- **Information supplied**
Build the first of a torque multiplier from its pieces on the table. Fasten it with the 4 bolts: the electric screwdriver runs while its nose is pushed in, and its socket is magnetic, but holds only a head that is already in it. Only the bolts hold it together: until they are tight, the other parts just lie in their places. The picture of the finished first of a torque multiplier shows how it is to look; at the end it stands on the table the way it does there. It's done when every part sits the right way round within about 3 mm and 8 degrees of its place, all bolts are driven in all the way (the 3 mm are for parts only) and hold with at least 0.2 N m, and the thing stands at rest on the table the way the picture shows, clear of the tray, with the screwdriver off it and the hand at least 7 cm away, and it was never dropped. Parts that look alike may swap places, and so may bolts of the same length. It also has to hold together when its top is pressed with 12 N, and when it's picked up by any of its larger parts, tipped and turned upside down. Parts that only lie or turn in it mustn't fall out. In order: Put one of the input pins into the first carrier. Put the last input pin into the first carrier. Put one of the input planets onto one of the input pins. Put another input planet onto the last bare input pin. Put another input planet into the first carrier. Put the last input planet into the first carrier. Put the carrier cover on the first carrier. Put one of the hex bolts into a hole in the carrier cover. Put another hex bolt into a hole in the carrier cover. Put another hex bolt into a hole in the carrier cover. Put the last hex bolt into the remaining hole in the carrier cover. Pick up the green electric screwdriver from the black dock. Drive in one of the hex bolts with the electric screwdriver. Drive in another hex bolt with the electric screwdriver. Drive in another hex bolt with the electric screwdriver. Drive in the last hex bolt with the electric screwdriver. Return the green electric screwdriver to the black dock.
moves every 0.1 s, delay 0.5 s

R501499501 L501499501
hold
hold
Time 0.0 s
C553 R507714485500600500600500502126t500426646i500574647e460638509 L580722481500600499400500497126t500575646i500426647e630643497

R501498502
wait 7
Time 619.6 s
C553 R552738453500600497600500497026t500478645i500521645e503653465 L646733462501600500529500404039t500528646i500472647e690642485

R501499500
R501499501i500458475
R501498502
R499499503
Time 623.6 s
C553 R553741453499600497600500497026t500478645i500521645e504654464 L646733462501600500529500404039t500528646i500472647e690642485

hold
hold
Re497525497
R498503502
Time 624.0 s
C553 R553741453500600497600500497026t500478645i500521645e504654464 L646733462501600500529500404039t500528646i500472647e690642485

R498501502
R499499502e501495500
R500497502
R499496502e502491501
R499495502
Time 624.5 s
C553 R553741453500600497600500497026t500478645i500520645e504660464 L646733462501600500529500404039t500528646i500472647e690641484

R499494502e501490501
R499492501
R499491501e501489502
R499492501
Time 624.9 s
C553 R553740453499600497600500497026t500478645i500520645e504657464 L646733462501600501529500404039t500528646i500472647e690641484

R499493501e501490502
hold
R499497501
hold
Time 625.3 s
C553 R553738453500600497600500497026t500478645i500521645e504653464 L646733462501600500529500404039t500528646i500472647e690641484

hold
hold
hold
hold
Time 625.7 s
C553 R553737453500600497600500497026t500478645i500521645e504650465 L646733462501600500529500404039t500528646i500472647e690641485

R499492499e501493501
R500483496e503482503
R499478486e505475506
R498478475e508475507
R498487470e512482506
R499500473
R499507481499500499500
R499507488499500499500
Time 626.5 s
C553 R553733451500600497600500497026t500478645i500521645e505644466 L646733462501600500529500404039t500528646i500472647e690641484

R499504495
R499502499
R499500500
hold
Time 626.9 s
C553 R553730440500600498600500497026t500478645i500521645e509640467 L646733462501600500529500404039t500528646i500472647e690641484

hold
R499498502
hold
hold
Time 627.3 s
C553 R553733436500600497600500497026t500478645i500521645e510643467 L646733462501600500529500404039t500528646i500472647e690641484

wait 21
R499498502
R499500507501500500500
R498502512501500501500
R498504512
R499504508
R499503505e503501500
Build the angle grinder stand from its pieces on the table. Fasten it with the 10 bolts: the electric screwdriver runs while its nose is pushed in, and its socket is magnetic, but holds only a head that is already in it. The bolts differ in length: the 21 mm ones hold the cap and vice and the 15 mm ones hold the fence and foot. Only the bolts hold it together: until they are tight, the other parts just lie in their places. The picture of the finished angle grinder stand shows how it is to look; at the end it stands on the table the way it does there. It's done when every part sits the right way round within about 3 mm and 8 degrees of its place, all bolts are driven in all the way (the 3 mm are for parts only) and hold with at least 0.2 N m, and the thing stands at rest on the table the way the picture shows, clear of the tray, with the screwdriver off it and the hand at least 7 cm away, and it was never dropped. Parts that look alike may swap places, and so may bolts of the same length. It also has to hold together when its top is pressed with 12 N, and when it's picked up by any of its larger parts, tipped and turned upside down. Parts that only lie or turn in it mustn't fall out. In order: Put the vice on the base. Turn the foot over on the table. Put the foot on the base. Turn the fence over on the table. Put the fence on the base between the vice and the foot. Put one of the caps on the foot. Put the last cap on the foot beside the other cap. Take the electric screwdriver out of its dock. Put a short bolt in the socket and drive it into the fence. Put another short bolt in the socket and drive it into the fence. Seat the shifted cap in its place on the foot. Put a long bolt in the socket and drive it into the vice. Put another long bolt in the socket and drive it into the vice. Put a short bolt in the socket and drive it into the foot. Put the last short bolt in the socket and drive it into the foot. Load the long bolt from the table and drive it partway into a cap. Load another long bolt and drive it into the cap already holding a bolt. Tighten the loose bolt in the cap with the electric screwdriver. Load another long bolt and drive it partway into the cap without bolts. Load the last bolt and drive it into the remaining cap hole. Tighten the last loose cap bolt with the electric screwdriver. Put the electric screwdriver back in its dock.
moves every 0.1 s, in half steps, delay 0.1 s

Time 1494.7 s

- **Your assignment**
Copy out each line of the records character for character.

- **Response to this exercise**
Build the first of a torque multiplier from its pieces on the table. Fasten it with the 4 bolts: the electric screwdriver runs while its nose is pushed in, and its socket is magnetic, but holds only a head that is already in it. Only the bolts hold it together: until they are tight, the other parts just lie in their places. The picture of the finished first of a torque multiplier shows how it is to look; at the end it stands on the table the way it does there. It's done when every part sits the right way round within about 3 mm and 8 degrees of its place, all bolts are driven in all the way (the 3 mm are for parts only) and hold with at least 0.2 N m, and the thing stands at rest on the table the way the picture shows, clear of the tray, with the screwdriver off it and the hand at least 7 cm away, and it was never dropped. Parts that look alike may swap places, and so may bolts of the same length. It also has to hold together when its top is pressed with 12 N, and when it's picked up by any of its larger parts, tipped and turned upside down. Parts that only lie or turn in it mustn't fall out. In order: Put one of the input pins into the first carrier. Put the last input pin into the first carrier. Put one of the input planets onto one of the input pins. Put another input planet onto the last bare input pin. Put another input planet into the first carrier. Put the last input planet into the first carrier. Put the carrier cover on the first carrier. Put one of the hex bolts into a hole in the carrier cover. Put another hex bolt into a hole in the carrier cover. Put another hex bolt into a hole in the carrier cover. Put the last hex bolt into the remaining hole in the carrier cover. Pick up the green electric screwdriver from the black dock. Drive in one of the hex bolts with the electric screwdriver. Drive in another hex bolt with the electric screwdriver. Drive in another hex bolt with the electric screwdriver. Drive in the last hex bolt with the electric screwdriver. Return the green electric screwdriver to the black dock.
moves every 0.1 s, delay 0.5 s

R501499501 L501499501
hold
hold
Time 0.0 s
C553 R507714485500600500600500502126t500426646i500574647e460638509 L580722481500600499400500497126t500575646i500426647e630643497

R501498502
wait 7
Time 619.6 s
C553 R552738453500600497600500497026t500478645i500521645e503653465 L646733462501600500529500404039t500528646i500472647e690642485

R501499500
R501499501i500458475
R501498502
R499499503
Time 623.6 s
C553 R553741453499600497600500497026t500478645i500521645e504654464 L646733462501600500529500404039t500528646i500472647e690642485

hold
hold
Re497525497
R498503502
Time 624.0 s
C553 R553741453500600497600500497026t500478645i500521645e504654464 L646733462501600500529500404039t500528646i500472647e690642485

R498501502
R499499502e501495500
R500497502
R499496502e502491501
R499495502
Time 624.5 s
C553 R553741453500600497600500497026t500478645i500520645e504660464 L646733462501600500529500404039t500528646i500472647e690641484

R499494502e501490501
R499492501
R499491501e501489502
R499492501
Time 624.9 s
C553 R553740453499600497600500497026t500478645i500520645e504657464 L646733462501600501529500404039t500528646i500472647e690641484

R499493501e501490502
hold
R499497501
hold
Time 625.3 s
C553 R553738453500600497600500497026t500478645i500521645e504653464 L646733462501600500529500404039t500528646i500472647e690641484

hold
hold
hold
hold
Time 625.7 s
C553 R553737453500600497600500497026t500478645i500521645e504650465 L646733462501600500529500404039t500528646i500472647e690641485

R499492499e501493501
R500483496e503482503
R499478486e505475506
R498478475e508475507
R498487470e512482506
R499500473
R499507481499500499500
R499507488499500499500
Time 626.5 s
C553 R553733451500600497600500497026t500478645i500521645e505644466 L646733462501600500529500404039t500528646i500472647e690641484

R499504495
R499502499
R499500500
hold
Time 626.9 s
C553 R553730440500600498600500497026t500478645i500521645e509640467 L646733462501600500529500404039t500528646i500472647e690641484

hold
R499498502
hold
hold
Time 627.3 s
C553 R553733436500600497600500497026t500478645i500521645e510643467 L646733462501600500529500404039t500528646i500472647e690641484

wait 21
R499498502
R499500507501500500500
R498502512501500501500
R498504512
R499504508
R499503505e503501500
Build the angle grinder stand from its pieces on the table. Fasten it with the 10 bolts: the electric screwdriver runs while its nose is pushed in, and its socket is magnetic, but holds only a head that is already in it. The bolts differ in length: the 21 mm ones hold the cap and vice and the 15 mm ones hold the fence and foot. Only the bolts hold it together: until they are tight, the other parts just lie in their places. The picture of the finished angle grinder stand shows how it is to look; at the end it stands on the table the way it does there. It's done when every part sits the right way round within about 3 mm and 8 degrees of its place, all bolts are driven in all the way (the 3 mm are for parts only) and hold with at least 0.2 N m, and the thing stands at rest on the table the way the picture shows, clear of the tray, with the screwdriver off it and the hand at least 7 cm away, and it was never dropped. Parts that look alike may swap places, and so may bolts of the same length. It also has to hold together when its top is pressed with 12 N, and when it's picked up by any of its larger parts, tipped and turned upside down. Parts that only lie or turn in it mustn't fall out. In order: Put the vice on the base. Turn the foot over on the table. Put the foot on the base. Turn the fence over on the table. Put the fence on the base between the vice and the foot. Put one of the caps on the foot. Put the last cap on the foot beside the other cap. Take the electric screwdriver out of its dock. Put a short bolt in the socket and drive it into the fence. Put another short bolt in the socket and drive it into the fence. Seat the shifted cap in its place on the foot. Put a long bolt in the socket and drive it into the vice. Put another long bolt in the socket and drive it into the vice. Put a short bolt in the socket and drive it into the foot. Put the last short bolt in the socket and drive it into the foot. Load the long bolt from the table and drive it partway into a cap. Load another long bolt and drive it into the cap already holding a bolt. Tighten the loose bolt in the cap with the electric screwdriver. Load another long bolt and drive it partway into the cap without bolts. Load the last bolt and drive it into the remaining cap hole. Tighten the last loose cap bolt with the electric screwdriver. Put the electric screwdriver back in its dock.
moves every 0.1 s, in half steps, delay 0.1 s

Time 1494.7 s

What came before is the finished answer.